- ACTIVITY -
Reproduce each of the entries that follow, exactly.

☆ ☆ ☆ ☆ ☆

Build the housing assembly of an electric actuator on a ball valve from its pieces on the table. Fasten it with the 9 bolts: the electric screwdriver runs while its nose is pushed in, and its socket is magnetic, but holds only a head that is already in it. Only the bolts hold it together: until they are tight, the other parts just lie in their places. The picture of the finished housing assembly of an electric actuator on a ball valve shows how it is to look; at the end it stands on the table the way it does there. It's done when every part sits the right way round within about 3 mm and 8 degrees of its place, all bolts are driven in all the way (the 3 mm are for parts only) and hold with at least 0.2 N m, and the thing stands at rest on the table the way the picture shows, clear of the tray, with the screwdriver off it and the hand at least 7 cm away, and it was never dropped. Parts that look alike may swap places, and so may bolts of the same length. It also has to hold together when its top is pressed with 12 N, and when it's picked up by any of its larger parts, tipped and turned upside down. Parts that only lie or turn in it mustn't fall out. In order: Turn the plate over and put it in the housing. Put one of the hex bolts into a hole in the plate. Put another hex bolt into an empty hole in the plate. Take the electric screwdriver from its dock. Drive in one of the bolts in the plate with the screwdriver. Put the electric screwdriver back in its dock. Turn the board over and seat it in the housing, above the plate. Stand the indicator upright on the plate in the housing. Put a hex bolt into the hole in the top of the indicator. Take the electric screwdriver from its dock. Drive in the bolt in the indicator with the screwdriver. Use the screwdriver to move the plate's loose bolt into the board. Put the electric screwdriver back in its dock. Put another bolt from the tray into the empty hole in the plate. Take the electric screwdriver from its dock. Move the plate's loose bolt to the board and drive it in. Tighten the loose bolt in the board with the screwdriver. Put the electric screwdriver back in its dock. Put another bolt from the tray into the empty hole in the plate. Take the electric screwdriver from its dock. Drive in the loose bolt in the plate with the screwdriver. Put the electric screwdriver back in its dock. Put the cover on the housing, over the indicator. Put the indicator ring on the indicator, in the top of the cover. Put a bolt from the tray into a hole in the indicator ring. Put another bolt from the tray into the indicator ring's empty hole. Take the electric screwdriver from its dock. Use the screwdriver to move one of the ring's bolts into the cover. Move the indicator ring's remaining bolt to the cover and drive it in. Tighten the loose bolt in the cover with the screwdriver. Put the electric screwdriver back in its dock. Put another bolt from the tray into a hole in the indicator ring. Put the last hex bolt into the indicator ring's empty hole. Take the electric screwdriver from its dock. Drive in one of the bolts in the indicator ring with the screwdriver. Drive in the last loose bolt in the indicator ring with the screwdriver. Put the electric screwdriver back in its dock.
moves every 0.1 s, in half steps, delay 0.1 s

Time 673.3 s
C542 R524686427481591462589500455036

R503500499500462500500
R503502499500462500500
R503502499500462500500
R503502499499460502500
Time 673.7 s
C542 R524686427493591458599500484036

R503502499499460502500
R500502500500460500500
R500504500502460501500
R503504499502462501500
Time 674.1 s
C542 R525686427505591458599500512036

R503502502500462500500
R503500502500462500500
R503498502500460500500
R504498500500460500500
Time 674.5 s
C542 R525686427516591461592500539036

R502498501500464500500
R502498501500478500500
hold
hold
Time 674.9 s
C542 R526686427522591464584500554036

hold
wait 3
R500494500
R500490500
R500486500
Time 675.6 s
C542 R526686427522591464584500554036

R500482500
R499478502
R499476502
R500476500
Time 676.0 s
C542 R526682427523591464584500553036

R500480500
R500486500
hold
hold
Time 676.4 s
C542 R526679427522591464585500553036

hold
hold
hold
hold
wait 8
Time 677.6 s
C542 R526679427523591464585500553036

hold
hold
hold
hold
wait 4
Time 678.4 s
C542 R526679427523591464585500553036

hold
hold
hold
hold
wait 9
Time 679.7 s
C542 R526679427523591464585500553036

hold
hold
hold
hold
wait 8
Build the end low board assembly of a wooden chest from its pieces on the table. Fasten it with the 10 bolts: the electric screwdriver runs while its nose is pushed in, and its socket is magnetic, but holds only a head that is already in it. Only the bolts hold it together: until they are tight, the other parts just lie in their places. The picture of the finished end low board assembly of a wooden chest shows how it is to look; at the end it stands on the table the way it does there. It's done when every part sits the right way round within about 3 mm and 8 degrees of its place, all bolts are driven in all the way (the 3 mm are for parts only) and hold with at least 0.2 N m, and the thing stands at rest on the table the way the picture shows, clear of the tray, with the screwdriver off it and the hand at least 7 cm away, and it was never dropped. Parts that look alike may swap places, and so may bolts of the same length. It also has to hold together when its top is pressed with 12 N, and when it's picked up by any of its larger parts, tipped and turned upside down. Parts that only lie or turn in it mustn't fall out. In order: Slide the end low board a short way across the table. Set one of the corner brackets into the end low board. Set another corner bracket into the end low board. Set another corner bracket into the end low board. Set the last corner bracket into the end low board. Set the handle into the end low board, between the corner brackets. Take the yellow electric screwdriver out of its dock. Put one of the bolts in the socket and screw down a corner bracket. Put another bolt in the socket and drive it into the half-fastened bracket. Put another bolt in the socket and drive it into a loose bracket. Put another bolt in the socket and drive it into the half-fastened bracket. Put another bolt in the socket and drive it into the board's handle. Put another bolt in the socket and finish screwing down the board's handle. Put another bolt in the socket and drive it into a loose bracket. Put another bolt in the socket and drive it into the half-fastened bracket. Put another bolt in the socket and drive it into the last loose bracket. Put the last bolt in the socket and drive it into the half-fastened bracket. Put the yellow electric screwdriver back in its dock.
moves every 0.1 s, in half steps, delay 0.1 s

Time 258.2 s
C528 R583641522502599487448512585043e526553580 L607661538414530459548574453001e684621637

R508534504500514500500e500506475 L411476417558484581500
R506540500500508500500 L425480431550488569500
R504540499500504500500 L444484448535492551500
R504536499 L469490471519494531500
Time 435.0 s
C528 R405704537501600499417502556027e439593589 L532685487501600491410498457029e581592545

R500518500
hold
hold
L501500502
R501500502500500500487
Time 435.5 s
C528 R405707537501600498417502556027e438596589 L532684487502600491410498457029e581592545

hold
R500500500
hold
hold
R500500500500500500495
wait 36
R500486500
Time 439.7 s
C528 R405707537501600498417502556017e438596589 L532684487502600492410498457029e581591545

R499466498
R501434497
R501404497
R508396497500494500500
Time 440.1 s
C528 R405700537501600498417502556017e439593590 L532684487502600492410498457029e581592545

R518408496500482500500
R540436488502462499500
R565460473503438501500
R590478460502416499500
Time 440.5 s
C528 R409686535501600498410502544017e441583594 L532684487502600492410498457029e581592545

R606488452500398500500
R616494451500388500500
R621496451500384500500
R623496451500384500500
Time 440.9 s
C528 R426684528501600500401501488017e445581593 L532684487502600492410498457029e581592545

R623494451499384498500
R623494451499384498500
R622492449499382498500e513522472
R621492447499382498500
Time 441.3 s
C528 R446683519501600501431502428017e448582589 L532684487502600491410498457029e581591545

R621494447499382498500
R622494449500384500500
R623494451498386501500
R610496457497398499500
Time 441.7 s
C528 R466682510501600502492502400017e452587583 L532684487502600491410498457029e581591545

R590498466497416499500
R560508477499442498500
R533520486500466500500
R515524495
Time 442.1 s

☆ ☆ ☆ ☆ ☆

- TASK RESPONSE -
Build the housing assembly of an electric actuator on a ball valve from its pieces on the table. Fasten it with the 9 bolts: the electric screwdriver runs while its nose is pushed in, and its socket is magnetic, but holds only a head that is already in it. Only the bolts hold it together: until they are tight, the other parts just lie in their places. The picture of the finished housing assembly of an electric actuator on a ball valve shows how it is to look; at the end it stands on the table the way it does there. It's done when every part sits the right way round within about 3 mm and 8 degrees of its place, all bolts are driven in all the way (the 3 mm are for parts only) and hold with at least 0.2 N m, and the thing stands at rest on the table the way the picture shows, clear of the tray, with the screwdriver off it and the hand at least 7 cm away, and it was never dropped. Parts that look alike may swap places, and so may bolts of the same length. It also has to hold together when its top is pressed with 12 N, and when it's picked up by any of its larger parts, tipped and turned upside down. Parts that only lie or turn in it mustn't fall out. In order: Turn the plate over and put it in the housing. Put one of the hex bolts into a hole in the plate. Put another hex bolt into an empty hole in the plate. Take the electric screwdriver from its dock. Drive in one of the bolts in the plate with the screwdriver. Put the electric screwdriver back in its dock. Turn the board over and seat it in the housing, above the plate. Stand the indicator upright on the plate in the housing. Put a hex bolt into the hole in the top of the indicator. Take the electric screwdriver from its dock. Drive in the bolt in the indicator with the screwdriver. Use the screwdriver to move the plate's loose bolt into the board. Put the electric screwdriver back in its dock. Put another bolt from the tray into the empty hole in the plate. Take the electric screwdriver from its dock. Move the plate's loose bolt to the board and drive it in. Tighten the loose bolt in the board with the screwdriver. Put the electric screwdriver back in its dock. Put another bolt from the tray into the empty hole in the plate. Take the electric screwdriver from its dock. Drive in the loose bolt in the plate with the screwdriver. Put the electric screwdriver back in its dock. Put the cover on the housing, over the indicator. Put the indicator ring on the indicator, in the top of the cover. Put a bolt from the tray into a hole in the indicator ring. Put another bolt from the tray into the indicator ring's empty hole. Take the electric screwdriver from its dock. Use the screwdriver to move one of the ring's bolts into the cover. Move the indicator ring's remaining bolt to the cover and drive it in. Tighten the loose bolt in the cover with the screwdriver. Put the electric screwdriver back in its dock. Put another bolt from the tray into a hole in the indicator ring. Put the last hex bolt into the indicator ring's empty hole. Take the electric screwdriver from its dock. Drive in one of the bolts in the indicator ring with the screwdriver. Drive in the last loose bolt in the indicator ring with the screwdriver. Put the electric screwdriver back in its dock.
moves every 0.1 s, in half steps, delay 0.1 s

Time 673.3 s
C542 R524686427481591462589500455036

R503500499500462500500
R503502499500462500500
R503502499500462500500
R503502499499460502500
Time 673.7 s
C542 R524686427493591458599500484036

R503502499499460502500
R500502500500460500500
R500504500502460501500
R503504499502462501500
Time 674.1 s
C542 R525686427505591458599500512036

R503502502500462500500
R503500502500462500500
R503498502500460500500
R504498500500460500500
Time 674.5 s
C542 R525686427516591461592500539036

R502498501500464500500
R502498501500478500500
hold
hold
Time 674.9 s
C542 R526686427522591464584500554036

hold
wait 3
R500494500
R500490500
R500486500
Time 675.6 s
C542 R526686427522591464584500554036

R500482500
R499478502
R499476502
R500476500
Time 676.0 s
C542 R526682427523591464584500553036

R500480500
R500486500
hold
hold
Time 676.4 s
C542 R526679427522591464585500553036

hold
hold
hold
hold
wait 8
Time 677.6 s
C542 R526679427523591464585500553036

hold
hold
hold
hold
wait 4
Time 678.4 s
C542 R526679427523591464585500553036

hold
hold
hold
hold
wait 9
Time 679.7 s
C542 R526679427523591464585500553036

hold
hold
hold
hold
wait 8
Build the end low board assembly of a wooden chest from its pieces on the table. Fasten it with the 10 bolts: the electric screwdriver runs while its nose is pushed in, and its socket is magnetic, but holds only a head that is already in it. Only the bolts hold it together: until they are tight, the other parts just lie in their places. The picture of the finished end low board assembly of a wooden chest shows how it is to look; at the end it stands on the table the way it does there. It's done when every part sits the right way round within about 3 mm and 8 degrees of its place, all bolts are driven in all the way (the 3 mm are for parts only) and hold with at least 0.2 N m, and the thing stands at rest on the table the way the picture shows, clear of the tray, with the screwdriver off it and the hand at least 7 cm away, and it was never dropped. Parts that look alike may swap places, and so may bolts of the same length. It also has to hold together when its top is pressed with 12 N, and when it's picked up by any of its larger parts, tipped and turned upside down. Parts that only lie or turn in it mustn't fall out. In order: Slide the end low board a short way across the table. Set one of the corner brackets into the end low board. Set another corner bracket into the end low board. Set another corner bracket into the end low board. Set the last corner bracket into the end low board. Set the handle into the end low board, between the corner brackets. Take the yellow electric screwdriver out of its dock. Put one of the bolts in the socket and screw down a corner bracket. Put another bolt in the socket and drive it into the half-fastened bracket. Put another bolt in the socket and drive it into a loose bracket. Put another bolt in the socket and drive it into the half-fastened bracket. Put another bolt in the socket and drive it into the board's handle. Put another bolt in the socket and finish screwing down the board's handle. Put another bolt in the socket and drive it into a loose bracket. Put another bolt in the socket and drive it into the half-fastened bracket. Put another bolt in the socket and drive it into the last loose bracket. Put the last bolt in the socket and drive it into the half-fastened bracket. Put the yellow electric screwdriver back in its dock.
moves every 0.1 s, in half steps, delay 0.1 s

Time 258.2 s
C528 R583641522502599487448512585043e526553580 L607661538414530459548574453001e684621637

R508534504500514500500e500506475 L411476417558484581500
R506540500500508500500 L425480431550488569500
R504540499500504500500 L444484448535492551500
R504536499 L469490471519494531500
Time 435.0 s
C528 R405704537501600499417502556027e439593589 L532685487501600491410498457029e581592545

R500518500
hold
hold
L501500502
R501500502500500500487
Time 435.5 s
C528 R405707537501600498417502556027e438596589 L532684487502600491410498457029e581592545

hold
R500500500
hold
hold
R500500500500500500495
wait 36
R500486500
Time 439.7 s
C528 R405707537501600498417502556017e438596589 L532684487502600492410498457029e581591545

R499466498
R501434497
R501404497
R508396497500494500500
Time 440.1 s
C528 R405700537501600498417502556017e439593590 L532684487502600492410498457029e581592545

R518408496500482500500
R540436488502462499500
R565460473503438501500
R590478460502416499500
Time 440.5 s
C528 R409686535501600498410502544017e441583594 L532684487502600492410498457029e581592545

R606488452500398500500
R616494451500388500500
R621496451500384500500
R623496451500384500500
Time 440.9 s
C528 R426684528501600500401501488017e445581593 L532684487502600492410498457029e581592545

R623494451499384498500
R623494451499384498500
R622492449499382498500e513522472
R621492447499382498500
Time 441.3 s
C528 R446683519501600501431502428017e448582589 L532684487502600491410498457029e581591545

R621494447499382498500
R622494449500384500500
R623494451498386501500
R610496457497398499500
Time 441.7 s
C528 R466682510501600502492502400017e452587583 L532684487502600491410498457029e581591545

R590498466497416499500
R560508477499442498500
R533520486500466500500
R515524495
Time 442.1 s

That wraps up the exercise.